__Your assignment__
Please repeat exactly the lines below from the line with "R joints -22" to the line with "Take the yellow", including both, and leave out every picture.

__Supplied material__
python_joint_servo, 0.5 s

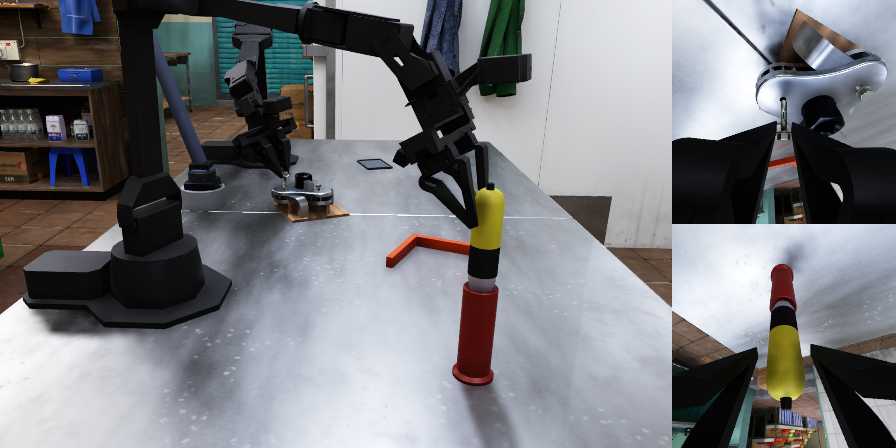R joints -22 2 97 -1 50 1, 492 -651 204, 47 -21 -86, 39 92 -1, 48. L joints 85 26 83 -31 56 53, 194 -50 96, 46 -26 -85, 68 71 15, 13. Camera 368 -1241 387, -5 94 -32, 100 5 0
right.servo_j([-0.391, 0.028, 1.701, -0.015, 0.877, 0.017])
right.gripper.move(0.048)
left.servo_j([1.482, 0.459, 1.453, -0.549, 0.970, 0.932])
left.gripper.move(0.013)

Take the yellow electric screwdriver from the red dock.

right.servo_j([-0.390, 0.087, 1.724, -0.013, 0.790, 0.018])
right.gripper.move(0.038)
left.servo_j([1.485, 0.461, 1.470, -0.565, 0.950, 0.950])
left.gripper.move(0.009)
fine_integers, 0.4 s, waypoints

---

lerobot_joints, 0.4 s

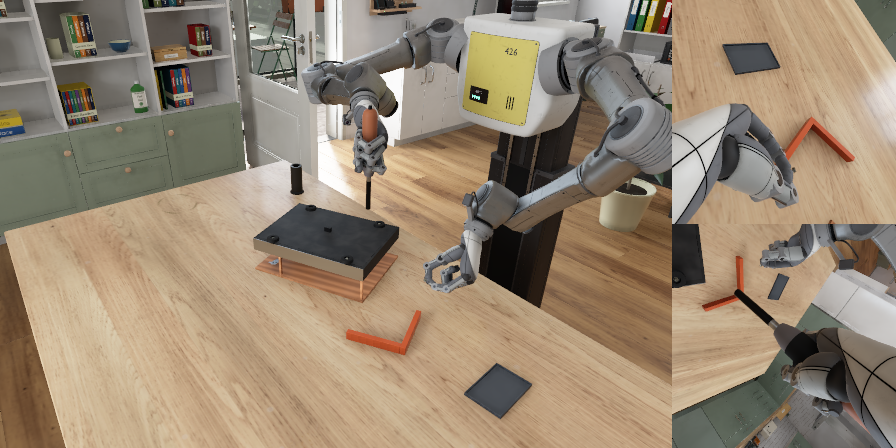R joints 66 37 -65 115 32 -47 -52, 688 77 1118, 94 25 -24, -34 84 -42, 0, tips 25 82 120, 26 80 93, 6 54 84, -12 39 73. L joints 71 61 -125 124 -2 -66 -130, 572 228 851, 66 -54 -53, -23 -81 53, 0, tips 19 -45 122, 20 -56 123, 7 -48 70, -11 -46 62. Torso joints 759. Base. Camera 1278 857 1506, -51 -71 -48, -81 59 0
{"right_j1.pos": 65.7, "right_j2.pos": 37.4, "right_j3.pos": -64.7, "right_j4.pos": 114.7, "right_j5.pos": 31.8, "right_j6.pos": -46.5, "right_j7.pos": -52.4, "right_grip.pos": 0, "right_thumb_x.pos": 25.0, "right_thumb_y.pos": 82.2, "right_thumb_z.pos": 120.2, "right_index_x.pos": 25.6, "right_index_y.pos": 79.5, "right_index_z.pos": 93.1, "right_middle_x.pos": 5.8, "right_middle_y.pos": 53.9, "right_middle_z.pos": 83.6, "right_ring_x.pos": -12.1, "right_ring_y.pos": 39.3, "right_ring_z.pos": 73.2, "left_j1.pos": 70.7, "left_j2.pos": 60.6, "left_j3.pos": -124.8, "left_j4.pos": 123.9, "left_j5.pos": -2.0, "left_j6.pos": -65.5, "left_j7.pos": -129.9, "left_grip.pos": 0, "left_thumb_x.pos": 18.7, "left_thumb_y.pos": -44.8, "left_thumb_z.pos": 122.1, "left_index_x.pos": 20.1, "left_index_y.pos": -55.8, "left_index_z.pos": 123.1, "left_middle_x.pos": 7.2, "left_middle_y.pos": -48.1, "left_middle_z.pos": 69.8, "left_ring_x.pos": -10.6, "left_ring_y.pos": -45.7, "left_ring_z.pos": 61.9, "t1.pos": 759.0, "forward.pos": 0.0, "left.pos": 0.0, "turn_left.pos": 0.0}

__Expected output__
R joints -22 2 97 -1 50 1, 492 -651 204, 47 -21 -86, 39 92 -1, 48. L joints 85 26 83 -31 56 53, 194 -50 96, 46 -26 -85, 68 71 15, 13. Camera 368 -1241 387, -5 94 -32, 100 5 0
right.servo_j([-0.391, 0.028, 1.701, -0.015, 0.877, 0.017])
right.gripper.move(0.048)
left.servo_j([1.482, 0.459, 1.453, -0.549, 0.970, 0.932])
left.gripper.move(0.013)

Take the yellow electric screwdriver from the red dock.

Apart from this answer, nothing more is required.